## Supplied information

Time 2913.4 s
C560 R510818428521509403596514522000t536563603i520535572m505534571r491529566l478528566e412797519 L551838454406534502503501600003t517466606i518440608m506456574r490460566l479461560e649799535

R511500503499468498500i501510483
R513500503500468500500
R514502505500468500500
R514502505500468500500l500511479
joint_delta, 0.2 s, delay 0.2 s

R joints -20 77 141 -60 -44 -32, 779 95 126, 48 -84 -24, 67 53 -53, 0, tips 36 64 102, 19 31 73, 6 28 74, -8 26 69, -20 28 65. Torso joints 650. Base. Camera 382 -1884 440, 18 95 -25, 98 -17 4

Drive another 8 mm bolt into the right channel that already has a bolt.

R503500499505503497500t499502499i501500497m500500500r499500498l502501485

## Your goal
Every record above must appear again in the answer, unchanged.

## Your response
Time 2913.4 s
C560 R510818428521509403596514522000t536563603i520535572m505534571r491529566l478528566e412797519 L551838454406534502503501600003t517466606i518440608m506456574r490460566l479461560e649799535

R511500503499468498500i501510483
R513500503500468500500
R514502505500468500500
R514502505500468500500l500511479
joint_delta, 0.2 s, delay 0.2 s

R joints -20 77 141 -60 -44 -32, 779 95 126, 48 -84 -24, 67 53 -53, 0, tips 36 64 102, 19 31 73, 6 28 74, -8 26 69, -20 28 65. Torso joints 650. Base. Camera 382 -1884 440, 18 95 -25, 98 -17 4

Drive another 8 mm bolt into the right channel that already has a bolt.

R503500499505503497500t499502499i501500497m500500500r499500498l502501485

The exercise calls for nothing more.